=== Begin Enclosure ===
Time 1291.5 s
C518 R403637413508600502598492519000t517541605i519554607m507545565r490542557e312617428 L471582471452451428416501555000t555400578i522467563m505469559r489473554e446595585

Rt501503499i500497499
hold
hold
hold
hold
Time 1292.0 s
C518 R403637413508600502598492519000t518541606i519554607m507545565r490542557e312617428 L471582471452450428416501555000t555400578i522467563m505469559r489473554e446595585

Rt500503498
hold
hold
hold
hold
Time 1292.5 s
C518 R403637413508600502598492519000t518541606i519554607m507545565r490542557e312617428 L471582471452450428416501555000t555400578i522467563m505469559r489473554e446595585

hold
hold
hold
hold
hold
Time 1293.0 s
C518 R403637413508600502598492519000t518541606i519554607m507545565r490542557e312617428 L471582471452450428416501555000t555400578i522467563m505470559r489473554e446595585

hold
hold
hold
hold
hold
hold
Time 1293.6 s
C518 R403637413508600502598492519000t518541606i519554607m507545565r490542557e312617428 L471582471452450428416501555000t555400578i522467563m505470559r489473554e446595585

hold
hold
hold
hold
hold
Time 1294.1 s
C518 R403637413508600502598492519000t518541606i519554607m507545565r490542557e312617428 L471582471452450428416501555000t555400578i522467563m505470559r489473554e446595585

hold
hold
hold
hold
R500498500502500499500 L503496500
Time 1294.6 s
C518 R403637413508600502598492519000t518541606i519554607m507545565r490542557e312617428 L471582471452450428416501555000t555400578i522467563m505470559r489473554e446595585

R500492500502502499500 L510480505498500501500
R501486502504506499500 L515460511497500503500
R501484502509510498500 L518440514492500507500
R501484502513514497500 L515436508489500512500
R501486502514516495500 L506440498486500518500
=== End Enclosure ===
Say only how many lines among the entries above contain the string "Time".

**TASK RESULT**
7